The early signs of trouble appeared more than a decade ago, when the Institute of Medicine published “Crossing the Quality Chasm” and drew attention to tens of thousands of lives impacted by high-variation, low-quality healthcare in the United States. Since then, a steady stream of evidence has shown a massive healthcare quality management problem in this country that is impossible to ignore.
Though awareness of the problem has increased markedly, we are still a long way from solving it. The recent IOM report on misdiagnosis shows that the quality problem persists unabated, profoundly impacting the lives and livelihoods of both consumers and purchasers of healthcare.
Efforts to address low-quality care
Though the variation and opacity in quality persists, it is not due to a lack of effort. Multiple approaches have been attempted to address the problem, with varying degrees of success. Payers have begun to knit together “high performance” networks, carving out low-quality (or low-value) physician groups. Though, their hands are often tied by powerful provider groups that prohibit differentiation of doctors within the same institution.

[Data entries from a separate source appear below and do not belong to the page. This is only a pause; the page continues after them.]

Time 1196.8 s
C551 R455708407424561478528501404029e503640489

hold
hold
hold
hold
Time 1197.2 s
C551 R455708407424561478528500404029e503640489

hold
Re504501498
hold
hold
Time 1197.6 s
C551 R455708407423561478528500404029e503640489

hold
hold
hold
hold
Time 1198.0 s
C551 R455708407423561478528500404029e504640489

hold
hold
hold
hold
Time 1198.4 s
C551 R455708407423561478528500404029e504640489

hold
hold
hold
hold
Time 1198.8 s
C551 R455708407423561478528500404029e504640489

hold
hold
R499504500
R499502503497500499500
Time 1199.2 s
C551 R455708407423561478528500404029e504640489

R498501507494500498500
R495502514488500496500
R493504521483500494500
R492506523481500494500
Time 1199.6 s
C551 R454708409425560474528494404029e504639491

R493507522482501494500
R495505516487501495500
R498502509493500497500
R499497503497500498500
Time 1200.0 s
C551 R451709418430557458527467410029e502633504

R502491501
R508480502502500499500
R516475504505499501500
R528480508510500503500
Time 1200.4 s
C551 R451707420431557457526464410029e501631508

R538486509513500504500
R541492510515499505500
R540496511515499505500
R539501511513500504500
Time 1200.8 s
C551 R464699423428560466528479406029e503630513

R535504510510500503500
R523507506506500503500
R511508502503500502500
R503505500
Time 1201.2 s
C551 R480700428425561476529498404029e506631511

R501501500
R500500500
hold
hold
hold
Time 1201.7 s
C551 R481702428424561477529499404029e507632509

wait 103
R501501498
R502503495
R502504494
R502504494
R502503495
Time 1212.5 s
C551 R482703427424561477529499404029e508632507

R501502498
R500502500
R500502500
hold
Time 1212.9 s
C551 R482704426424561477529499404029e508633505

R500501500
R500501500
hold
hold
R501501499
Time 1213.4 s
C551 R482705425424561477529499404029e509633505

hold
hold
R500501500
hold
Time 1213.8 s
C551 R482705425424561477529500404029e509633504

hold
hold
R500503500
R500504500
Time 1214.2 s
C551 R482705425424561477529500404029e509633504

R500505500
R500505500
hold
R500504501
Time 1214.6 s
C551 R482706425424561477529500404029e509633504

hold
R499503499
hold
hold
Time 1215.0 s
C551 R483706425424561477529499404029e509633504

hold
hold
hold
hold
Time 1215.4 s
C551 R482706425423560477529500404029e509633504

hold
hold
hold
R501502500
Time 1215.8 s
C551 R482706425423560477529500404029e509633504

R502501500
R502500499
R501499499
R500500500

Employers have tried to work around these issues by contracting directly with centers of excellence, using additional data to select top practitioners for high impact procedures. The government is also playing a role, offering incentives for reporting quality indicators and reducing obvious sources of waste like readmissions. Health systems are beginning to respond to this changing landscape, adopting new documentation, tracking and measurement tools to identify and improve behavior and outcomes.